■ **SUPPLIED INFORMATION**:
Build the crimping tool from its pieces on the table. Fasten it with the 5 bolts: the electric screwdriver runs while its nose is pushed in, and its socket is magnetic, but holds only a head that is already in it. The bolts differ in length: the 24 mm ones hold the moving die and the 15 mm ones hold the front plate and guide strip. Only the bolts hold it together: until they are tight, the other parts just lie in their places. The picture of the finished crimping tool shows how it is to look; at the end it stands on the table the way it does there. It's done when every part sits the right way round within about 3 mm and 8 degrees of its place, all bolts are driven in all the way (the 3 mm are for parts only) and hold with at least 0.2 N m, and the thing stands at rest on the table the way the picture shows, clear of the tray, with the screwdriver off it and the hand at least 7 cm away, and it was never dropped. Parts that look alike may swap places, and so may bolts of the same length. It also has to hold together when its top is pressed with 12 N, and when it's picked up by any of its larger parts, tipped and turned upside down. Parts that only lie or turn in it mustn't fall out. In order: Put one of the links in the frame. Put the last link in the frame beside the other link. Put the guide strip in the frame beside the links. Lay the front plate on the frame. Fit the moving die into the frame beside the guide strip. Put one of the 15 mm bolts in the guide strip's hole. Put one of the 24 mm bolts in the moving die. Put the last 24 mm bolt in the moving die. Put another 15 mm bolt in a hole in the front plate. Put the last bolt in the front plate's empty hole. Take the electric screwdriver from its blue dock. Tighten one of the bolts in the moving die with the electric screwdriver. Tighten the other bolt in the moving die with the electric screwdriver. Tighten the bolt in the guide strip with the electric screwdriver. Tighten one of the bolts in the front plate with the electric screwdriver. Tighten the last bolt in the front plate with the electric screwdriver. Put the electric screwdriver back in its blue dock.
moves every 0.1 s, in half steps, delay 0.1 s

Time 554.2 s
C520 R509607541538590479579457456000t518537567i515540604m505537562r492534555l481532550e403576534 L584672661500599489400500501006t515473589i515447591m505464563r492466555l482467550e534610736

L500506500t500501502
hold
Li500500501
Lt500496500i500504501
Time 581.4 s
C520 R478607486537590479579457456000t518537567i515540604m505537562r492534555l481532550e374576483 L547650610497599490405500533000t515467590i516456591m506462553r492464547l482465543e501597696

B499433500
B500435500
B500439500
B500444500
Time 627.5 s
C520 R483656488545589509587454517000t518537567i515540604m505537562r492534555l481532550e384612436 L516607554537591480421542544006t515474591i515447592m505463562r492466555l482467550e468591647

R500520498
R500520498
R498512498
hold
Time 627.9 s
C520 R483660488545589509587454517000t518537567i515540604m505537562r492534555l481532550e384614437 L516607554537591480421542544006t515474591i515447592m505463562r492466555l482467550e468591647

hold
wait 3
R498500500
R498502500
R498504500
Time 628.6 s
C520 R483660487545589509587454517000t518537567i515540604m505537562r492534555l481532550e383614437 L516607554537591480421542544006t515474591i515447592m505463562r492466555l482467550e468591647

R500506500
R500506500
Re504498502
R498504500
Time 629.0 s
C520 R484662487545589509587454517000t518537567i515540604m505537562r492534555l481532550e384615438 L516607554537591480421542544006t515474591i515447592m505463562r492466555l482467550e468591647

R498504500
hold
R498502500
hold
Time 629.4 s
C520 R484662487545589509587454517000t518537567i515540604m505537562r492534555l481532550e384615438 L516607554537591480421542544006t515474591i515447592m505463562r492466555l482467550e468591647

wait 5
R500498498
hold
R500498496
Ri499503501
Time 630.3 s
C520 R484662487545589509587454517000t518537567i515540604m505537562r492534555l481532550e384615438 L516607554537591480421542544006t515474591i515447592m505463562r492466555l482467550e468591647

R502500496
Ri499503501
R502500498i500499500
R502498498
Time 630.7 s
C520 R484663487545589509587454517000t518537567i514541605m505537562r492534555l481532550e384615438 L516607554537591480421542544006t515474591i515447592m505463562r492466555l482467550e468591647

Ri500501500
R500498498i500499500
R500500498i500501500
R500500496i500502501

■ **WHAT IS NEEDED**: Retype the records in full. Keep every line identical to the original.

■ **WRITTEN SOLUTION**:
Build the crimping tool from its pieces on the table. Fasten it with the 5 bolts: the electric screwdriver runs while its nose is pushed in, and its socket is magnetic, but holds only a head that is already in it. The bolts differ in length: the 24 mm ones hold the moving die and the 15 mm ones hold the front plate and guide strip. Only the bolts hold it together: until they are tight, the other parts just lie in their places. The picture of the finished crimping tool shows how it is to look; at the end it stands on the table the way it does there. It's done when every part sits the right way round within about 3 mm and 8 degrees of its place, all bolts are driven in all the way (the 3 mm are for parts only) and hold with at least 0.2 N m, and the thing stands at rest on the table the way the picture shows, clear of the tray, with the screwdriver off it and the hand at least 7 cm away, and it was never dropped. Parts that look alike may swap places, and so may bolts of the same length. It also has to hold together when its top is pressed with 12 N, and when it's picked up by any of its larger parts, tipped and turned upside down. Parts that only lie or turn in it mustn't fall out. In order: Put one of the links in the frame. Put the last link in the frame beside the other link. Put the guide strip in the frame beside the links. Lay the front plate on the frame. Fit the moving die into the frame beside the guide strip. Put one of the 15 mm bolts in the guide strip's hole. Put one of the 24 mm bolts in the moving die. Put the last 24 mm bolt in the moving die. Put another 15 mm bolt in a hole in the front plate. Put the last bolt in the front plate's empty hole. Take the electric screwdriver from its blue dock. Tighten one of the bolts in the moving die with the electric screwdriver. Tighten the other bolt in the moving die with the electric screwdriver. Tighten the bolt in the guide strip with the electric screwdriver. Tighten one of the bolts in the front plate with the electric screwdriver. Tighten the last bolt in the front plate with the electric screwdriver. Put the electric screwdriver back in its blue dock.
moves every 0.1 s, in half steps, delay 0.1 s

Time 554.2 s
C520 R509607541538590479579457456000t518537567i515540604m505537562r492534555l481532550e403576534 L584672661500599489400500501006t515473589i515447591m505464563r492466555l482467550e534610736

L500506500t500501502
hold
Li500500501
Lt500496500i500504501
Time 581.4 s
C520 R478607486537590479579457456000t518537567i515540604m505537562r492534555l481532550e374576483 L547650610497599490405500533000t515467590i516456591m506462553r492464547l482465543e501597696

B499433500
B500435500
B500439500
B500444500
Time 627.5 s
C520 R483656488545589509587454517000t518537567i515540604m505537562r492534555l481532550e384612436 L516607554537591480421542544006t515474591i515447592m505463562r492466555l482467550e468591647

R500520498
R500520498
R498512498
hold
Time 627.9 s
C520 R483660488545589509587454517000t518537567i515540604m505537562r492534555l481532550e384614437 L516607554537591480421542544006t515474591i515447592m505463562r492466555l482467550e468591647

hold
wait 3
R498500500
R498502500
R498504500
Time 628.6 s
C520 R483660487545589509587454517000t518537567i515540604m505537562r492534555l481532550e383614437 L516607554537591480421542544006t515474591i515447592m505463562r492466555l482467550e468591647

R500506500
R500506500
Re504498502
R498504500
Time 629.0 s
C520 R484662487545589509587454517000t518537567i515540604m505537562r492534555l481532550e384615438 L516607554537591480421542544006t515474591i515447592m505463562r492466555l482467550e468591647

R498504500
hold
R498502500
hold
Time 629.4 s
C520 R484662487545589509587454517000t518537567i515540604m505537562r492534555l481532550e384615438 L516607554537591480421542544006t515474591i515447592m505463562r492466555l482467550e468591647

wait 5
R500498498
hold
R500498496
Ri499503501
Time 630.3 s
C520 R484662487545589509587454517000t518537567i515540604m505537562r492534555l481532550e384615438 L516607554537591480421542544006t515474591i515447592m505463562r492466555l482467550e468591647

R502500496
Ri499503501
R502500498i500499500
R502498498
Time 630.7 s
C520 R484663487545589509587454517000t518537567i514541605m505537562r492534555l481532550e384615438 L516607554537591480421542544006t515474591i515447592m505463562r492466555l482467550e468591647

Ri500501500
R500498498i500499500
R500500498i500501500
R500500496i500502501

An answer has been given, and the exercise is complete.